Matrix notation allows us to derive the gradient and requires far less algebra:

$\begin{align} \nabla_{\mathbf{\Theta}}\mathcal L(\mathbf{\Theta}) & = \frac{1}{m} (\nabla_{\mathbf{\Theta}}\mathbf Y^\intercal \mathbf Y - 2 \nabla_{\mathbf{\Theta}} \mathbf \Theta^\intercal \mathbf X^\intercal \mathbf Y + \nabla_{\mathbf{\Theta}}\mathbf \Theta^\intercal \mathbf X^\intercal \mathbf X \mathbf \Theta) \\\\ & = \frac{1}{m} ( 0 - 2\mathbf{X}^\intercal \mathbf Y + 2 \mathbf{X}^\intercal \mathbf X \mathbf \Theta ) \\\\ & = \boxed{\frac{2}{m} (\mathbf{X}^\intercal \mathbf X \mathbf \Theta - \mathbf{X}^\intercal \mathbf Y)} \end{align}$

For completeness, and to convince ourselves the matrix solution is indeed the same:

$\begin{align} & = \frac{2}{m}\left( \underbrace{\begin{bmatrix} 1 & \ldots & 1 \\ x_0 & \ldots & x_m \\ \end{bmatrix}}_{\mathbf{X}^\intercal} \underbrace{\begin{bmatrix} 1 & x_0 \\ \vdots & \vdots \\ 1 & x_m \end{bmatrix}}_{\mathbf{X}} \underbrace{\begin{bmatrix} \theta_0 \\ \theta_1 \end{bmatrix}}_{\mathbf{\Theta}} - \underbrace{\begin{bmatrix} 1 & \ldots & 1 \\ x_0 & \ldots & x_m \\ \end{bmatrix}}_{\mathbf{X}^\intercal} \underbrace{\begin{bmatrix} y_0 \\ \vdots \\ y_m \end{bmatrix}}_{\mathbf{Y}}\right) \\\\ & = \frac{2}{m}\left( \underbrace{\begin{bmatrix} m & \sum_{i=0}^{m}x_i \\ \sum_{i=0}^{m}x_i & \sum_{i=0}^{m}x_i^2 \\ \end{bmatrix}}_{\mathbf{X}^\intercal\mathbf{X}} \underbrace{\begin{bmatrix} \theta_0 \\ \theta_1 \end{bmatrix}}_{\mathbf{\Theta}} - \underbrace{\begin{bmatrix} \sum_{i=0}^{m}y_i \\ \sum_{i=0}^{m}x_iy_i \end{bmatrix}}_{\mathbf{X}^\intercal\mathbf{Y}}\right) \\\\ & = \frac{2}{m}\left( \underbrace{\begin{bmatrix} m \theta_0 + \sum_{i=0}^{m}\theta_1x_i \\ \sum_{i=0}^{m}\theta_0x_i + \sum_{i=0}^{m}\theta_1x_i^2 \end{bmatrix}}_{\mathbf{X}^\intercal\mathbf{X}\mathbf{\Theta}} - \underbrace{\begin{bmatrix} \sum_{i=0}^{m}y_i \\ \sum_{i=0}^{m}x_iy_i \end{bmatrix}}_{\mathbf{X}^\intercal\mathbf{Y}}\right) \\\\ & = \boxed{\frac{2}{m} \underbrace{\begin{bmatrix} \sum_{i=0}^{m}\theta_1x_i + \theta_0 - y_i \\ \sum_{i=0}^{m}(x_i)(\theta_1x_i + \theta_0 - y_i) \end{bmatrix}}_{\mathbf{X}^\intercal\mathbf{X}\mathbf{\Theta} - \mathbf{X}^\intercal\mathbf{Y}} = \begin{bmatrix} \frac{\partial\mathcal{L}}{\partial \theta_0} \\ \frac{\partial\mathcal{L}}{\partial \theta_1} \end{bmatrix} = \nabla_{\mathbf{\Theta}}\mathcal{L}(\mathbf{\Theta})} \end{align}$

Notice how we recover the same solution obtained from partial differentiation and finite difference approximation, albeit in a more compact form.
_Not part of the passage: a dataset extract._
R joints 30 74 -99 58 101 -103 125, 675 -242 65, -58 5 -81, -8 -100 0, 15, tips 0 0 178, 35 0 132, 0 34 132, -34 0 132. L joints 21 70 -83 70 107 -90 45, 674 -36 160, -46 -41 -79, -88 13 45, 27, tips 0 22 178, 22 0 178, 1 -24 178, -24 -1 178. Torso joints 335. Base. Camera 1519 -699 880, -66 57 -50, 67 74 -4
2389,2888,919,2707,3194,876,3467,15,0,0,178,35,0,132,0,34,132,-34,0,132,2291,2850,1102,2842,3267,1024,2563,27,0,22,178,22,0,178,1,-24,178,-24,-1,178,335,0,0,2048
For a good introduction to matrix calculus, the textbook by Magnus & Neudecker (2007) ² is an excellent guide, of which Petersen & Pedersen (2012) ³ and Parr & Howard (2018) ⁴ offer a review of important identities.

Unlike most optimization problems in machine learning, OLS linear regression is a convex optimization problem. If $\mathbf X^\intercal \mathbf X$ is invertible, i.e. full-rank, this implies a unique solution $\mathbf \Theta^*$ , which we can solve for directly by setting $\nabla_{\mathbf{\Theta}}\mathcal{L} = \mathbf{0}$ :

$\begin{align} 0 & = \mathbf X^\intercal \mathbf X \mathbf \Theta - \mathbf X ^ \intercal \mathbf Y \\\\ \mathbf \Theta &= (\mathbf X^\intercal \mathbf X)^{-1}\mathbf X^\intercal\mathbf Y \end{align}$

Solving this requires computing $(\mathbf{X}^\intercal\mathbf{X})^{-1}$ which is at least $\mathcal{O}(n^{2.373})$ ⁵ to the best of our knowledge, i.e. quadratic with respect to the number of input dimensions. Another way to find $\mathbf \Theta^*$ is by initializing $\mathbf{\Theta} \leftarrow \mathbf{0}$ and repeating the following procedure until convergence:

$\mathbf{\Theta}' \leftarrow \mathbf{\Theta} - \alpha \nabla_{\mathbf{\Theta}}\mathcal L(\mathbf{\Theta})$

Typically, $\alpha \in [0.001, 0.1]$ . Although hyperparameter tuning is required to find a suitable $\alpha$ (various improvements like Nesterov momentum and quasi-Newton methods also help to accelerate convergence), this procedure is guaranteed to be computationally more efficient than matrix inversion for sufficiently large $m$ and $n$ . In practice, the normal equation is seldom used unless $m$ is very small.